***
title: Run a sale with 3-D Secure
icon: lock-alt
published: true
intro: Use 3-D Secure to verify a cardholder's identity before you run a sale.
---------------------
For clean Markdown of any page, append .md to the page URL. For a complete documentation index, see https://docs.payroc.com/full-stack-guides/take-payments/3-d-secure/llms.txt. For full documentation content, see https://docs.payroc.com/full-stack-guides/take-payments/3-d-secure/llms-full.txt.
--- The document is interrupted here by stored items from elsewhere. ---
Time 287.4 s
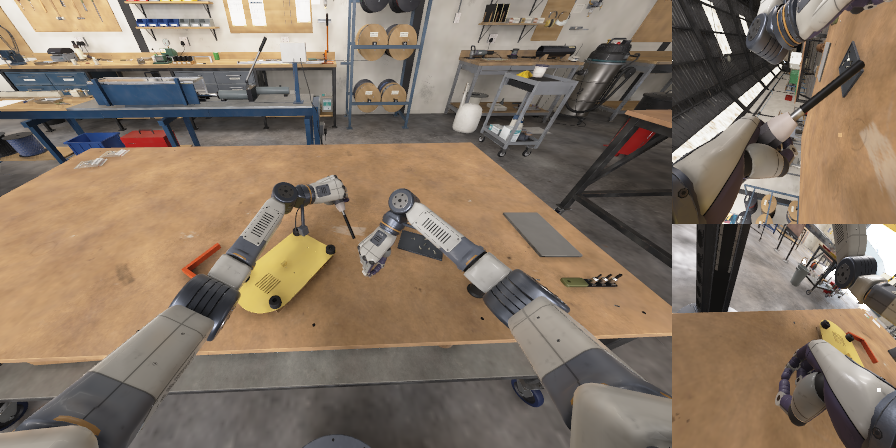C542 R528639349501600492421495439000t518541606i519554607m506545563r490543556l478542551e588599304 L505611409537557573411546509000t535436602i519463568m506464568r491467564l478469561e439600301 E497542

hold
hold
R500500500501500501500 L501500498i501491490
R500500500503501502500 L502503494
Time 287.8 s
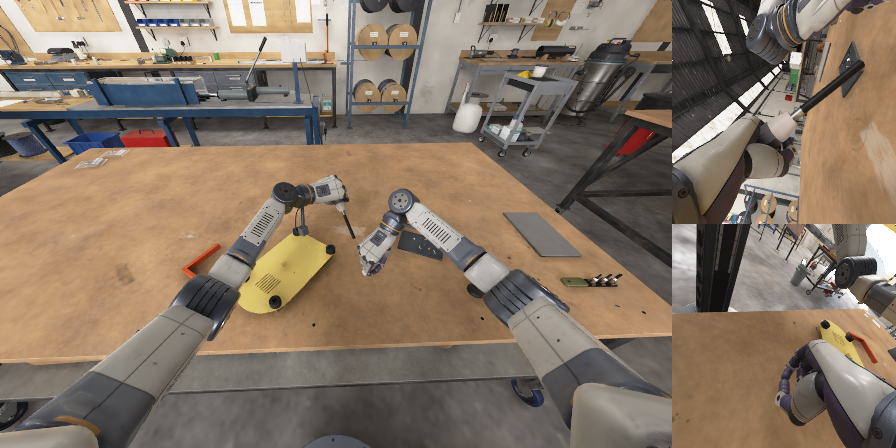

Use our 3-D Secure feature to verify a cardholder’s identity during an e-Commerce transaction.
## Integration steps
**Step 1.** Sign up for 3-D Secure.\
**Step 2.** Convert the cardholder’s payment details into a single-use token.\
**Step 3.** Send a merchant plug-in (MPI) request.\
**Step 4.** Include the MPI reference in a payment request.
## Before you begin
### Bearer tokens
Use our Identity Service to generate a Bearer token to include in the header of your requests. To generate a Bearer token, complete the following steps:
1. Include your API key in the x-api-key parameter in the header of a POST request.
2. Send your request to [https://identity.payroc.com/authorize](https://identity.payroc.com/authorize).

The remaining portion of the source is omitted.